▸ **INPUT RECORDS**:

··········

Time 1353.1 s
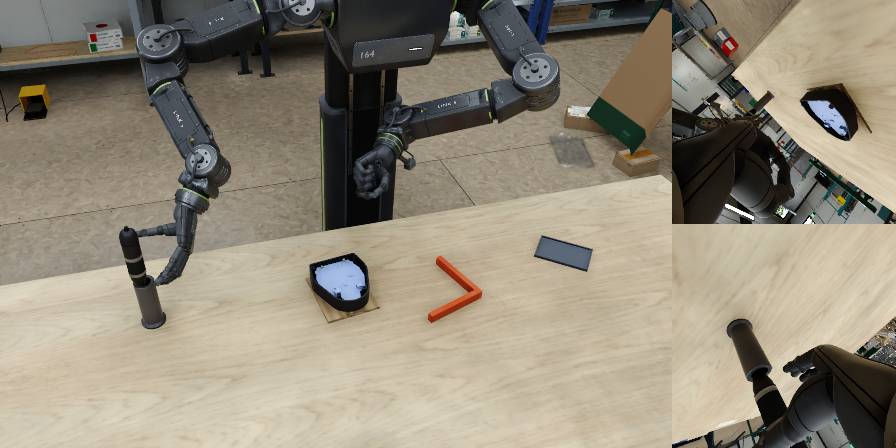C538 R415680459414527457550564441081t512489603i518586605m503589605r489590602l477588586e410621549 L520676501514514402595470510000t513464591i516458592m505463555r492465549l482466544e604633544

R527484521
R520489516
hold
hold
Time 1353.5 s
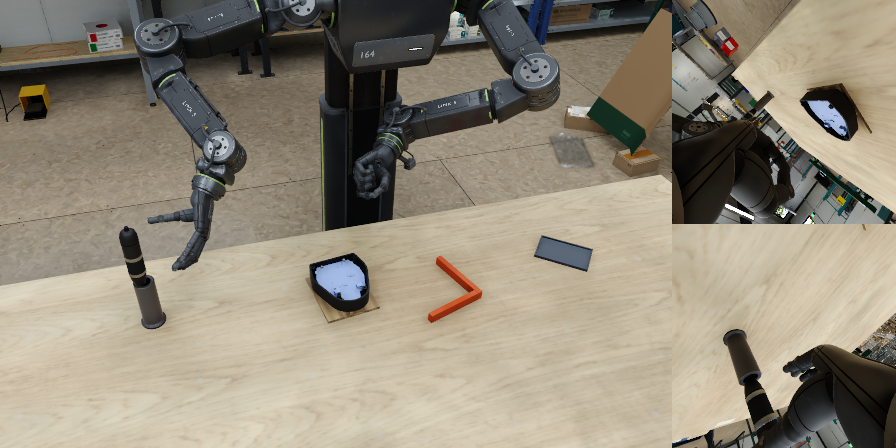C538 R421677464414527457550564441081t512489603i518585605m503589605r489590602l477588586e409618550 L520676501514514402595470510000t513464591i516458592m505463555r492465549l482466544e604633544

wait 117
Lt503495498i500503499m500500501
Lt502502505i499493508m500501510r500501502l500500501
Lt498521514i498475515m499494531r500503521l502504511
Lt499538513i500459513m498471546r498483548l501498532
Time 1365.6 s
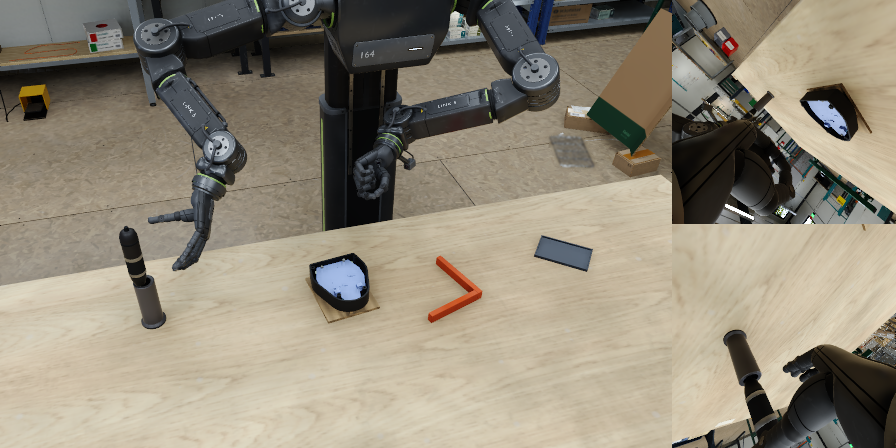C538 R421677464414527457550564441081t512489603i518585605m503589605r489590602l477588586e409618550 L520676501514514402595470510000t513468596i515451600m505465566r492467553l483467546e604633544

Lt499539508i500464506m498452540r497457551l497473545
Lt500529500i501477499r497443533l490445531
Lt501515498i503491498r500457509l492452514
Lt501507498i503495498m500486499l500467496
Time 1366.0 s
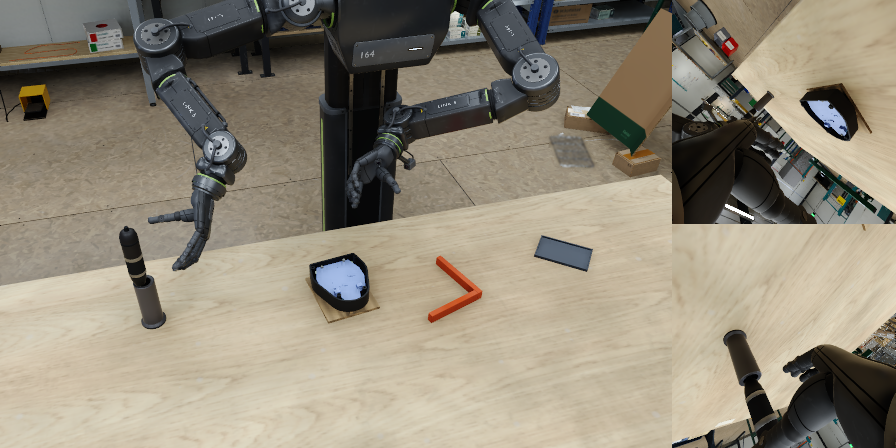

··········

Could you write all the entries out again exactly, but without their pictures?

Time 1353.1 s
C538 R415680459414527457550564441081t512489603i518586605m503589605r489590602l477588586e410621549 L520676501514514402595470510000t513464591i516458592m505463555r492465549l482466544e604633544

R527484521
R520489516
hold
hold
Time 1353.5 s
C538 R421677464414527457550564441081t512489603i518585605m503589605r489590602l477588586e409618550 L520676501514514402595470510000t513464591i516458592m505463555r492465549l482466544e604633544

wait 117
Lt503495498i500503499m500500501
Lt502502505i499493508m500501510r500501502l500500501
Lt498521514i498475515m499494531r500503521l502504511
Lt499538513i500459513m498471546r498483548l501498532
Time 1365.6 s
C538 R421677464414527457550564441081t512489603i518585605m503589605r489590602l477588586e409618550 L520676501514514402595470510000t513468596i515451600m505465566r492467553l483467546e604633544

Lt499539508i500464506m498452540r497457551l497473545
Lt500529500i501477499r497443533l490445531
Lt501515498i503491498r500457509l492452514
Lt501507498i503495498m500486499l500467496
Time 1366.0 s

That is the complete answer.